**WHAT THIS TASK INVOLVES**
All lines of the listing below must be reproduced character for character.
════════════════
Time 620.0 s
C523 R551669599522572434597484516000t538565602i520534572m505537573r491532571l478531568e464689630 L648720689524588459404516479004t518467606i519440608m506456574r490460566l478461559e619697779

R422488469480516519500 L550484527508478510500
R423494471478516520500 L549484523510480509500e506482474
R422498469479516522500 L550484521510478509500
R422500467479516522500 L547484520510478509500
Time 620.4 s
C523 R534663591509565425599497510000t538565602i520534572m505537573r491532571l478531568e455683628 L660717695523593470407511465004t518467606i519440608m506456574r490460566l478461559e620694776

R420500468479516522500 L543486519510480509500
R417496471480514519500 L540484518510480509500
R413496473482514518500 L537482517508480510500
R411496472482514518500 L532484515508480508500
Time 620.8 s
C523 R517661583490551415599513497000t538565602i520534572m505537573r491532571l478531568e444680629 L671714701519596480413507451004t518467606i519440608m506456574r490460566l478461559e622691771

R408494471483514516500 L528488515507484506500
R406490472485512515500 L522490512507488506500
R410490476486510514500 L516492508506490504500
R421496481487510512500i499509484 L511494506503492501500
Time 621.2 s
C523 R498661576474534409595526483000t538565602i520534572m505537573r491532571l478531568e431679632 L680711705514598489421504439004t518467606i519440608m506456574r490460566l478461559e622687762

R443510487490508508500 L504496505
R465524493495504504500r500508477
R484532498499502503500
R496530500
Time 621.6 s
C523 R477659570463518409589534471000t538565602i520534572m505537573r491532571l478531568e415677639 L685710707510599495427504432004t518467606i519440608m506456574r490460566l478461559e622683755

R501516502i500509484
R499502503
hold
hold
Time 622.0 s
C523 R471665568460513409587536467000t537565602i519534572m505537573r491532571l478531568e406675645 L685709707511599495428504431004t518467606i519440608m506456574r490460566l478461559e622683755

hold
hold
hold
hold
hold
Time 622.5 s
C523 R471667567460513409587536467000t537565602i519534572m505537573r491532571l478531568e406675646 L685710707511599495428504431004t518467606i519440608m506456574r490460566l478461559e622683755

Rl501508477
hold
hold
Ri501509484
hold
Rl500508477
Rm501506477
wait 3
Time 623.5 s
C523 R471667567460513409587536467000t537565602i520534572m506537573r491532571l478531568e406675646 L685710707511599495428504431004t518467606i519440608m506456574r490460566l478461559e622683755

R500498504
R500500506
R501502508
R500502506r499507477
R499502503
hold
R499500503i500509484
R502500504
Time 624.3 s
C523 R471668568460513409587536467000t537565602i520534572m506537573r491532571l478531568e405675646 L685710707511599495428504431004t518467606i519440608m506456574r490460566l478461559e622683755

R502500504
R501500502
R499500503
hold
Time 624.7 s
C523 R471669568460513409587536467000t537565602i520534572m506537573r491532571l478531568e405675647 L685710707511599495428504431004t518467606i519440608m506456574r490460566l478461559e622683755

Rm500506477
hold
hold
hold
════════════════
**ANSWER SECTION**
Time 620.0 s
C523 R551669599522572434597484516000t538565602i520534572m505537573r491532571l478531568e464689630 L648720689524588459404516479004t518467606i519440608m506456574r490460566l478461559e619697779

R422488469480516519500 L550484527508478510500
R423494471478516520500 L549484523510480509500e506482474
R422498469479516522500 L550484521510478509500
R422500467479516522500 L547484520510478509500
Time 620.4 s
C523 R534663591509565425599497510000t538565602i520534572m505537573r491532571l478531568e455683628 L660717695523593470407511465004t518467606i519440608m506456574r490460566l478461559e620694776

R420500468479516522500 L543486519510480509500
R417496471480514519500 L540484518510480509500
R413496473482514518500 L537482517508480510500
R411496472482514518500 L532484515508480508500
Time 620.8 s
C523 R517661583490551415599513497000t538565602i520534572m505537573r491532571l478531568e444680629 L671714701519596480413507451004t518467606i519440608m506456574r490460566l478461559e622691771

R408494471483514516500 L528488515507484506500
R406490472485512515500 L522490512507488506500
R410490476486510514500 L516492508506490504500
R421496481487510512500i499509484 L511494506503492501500
Time 621.2 s
C523 R498661576474534409595526483000t538565602i520534572m505537573r491532571l478531568e431679632 L680711705514598489421504439004t518467606i519440608m506456574r490460566l478461559e622687762

R443510487490508508500 L504496505
R465524493495504504500r500508477
R484532498499502503500
R496530500
Time 621.6 s
C523 R477659570463518409589534471000t538565602i520534572m505537573r491532571l478531568e415677639 L685710707510599495427504432004t518467606i519440608m506456574r490460566l478461559e622683755

R501516502i500509484
R499502503
hold
hold
Time 622.0 s
C523 R471665568460513409587536467000t537565602i519534572m505537573r491532571l478531568e406675645 L685709707511599495428504431004t518467606i519440608m506456574r490460566l478461559e622683755

hold
hold
hold
hold
hold
Time 622.5 s
C523 R471667567460513409587536467000t537565602i519534572m505537573r491532571l478531568e406675646 L685710707511599495428504431004t518467606i519440608m506456574r490460566l478461559e622683755

Rl501508477
hold
hold
Ri501509484
hold
Rl500508477
Rm501506477
wait 3
Time 623.5 s
C523 R471667567460513409587536467000t537565602i520534572m506537573r491532571l478531568e406675646 L685710707511599495428504431004t518467606i519440608m506456574r490460566l478461559e622683755

R500498504
R500500506
R501502508
R500502506r499507477
R499502503
hold
R499500503i500509484
R502500504
Time 624.3 s
C523 R471668568460513409587536467000t537565602i520534572m506537573r491532571l478531568e405675646 L685710707511599495428504431004t518467606i519440608m506456574r490460566l478461559e622683755

R502500504
R501500502
R499500503
hold
Time 624.7 s
C523 R471669568460513409587536467000t537565602i520534572m506537573r491532571l478531568e405675647 L685710707511599495428504431004t518467606i519440608m506456574r490460566l478461559e622683755

Rm500506477
hold
hold
hold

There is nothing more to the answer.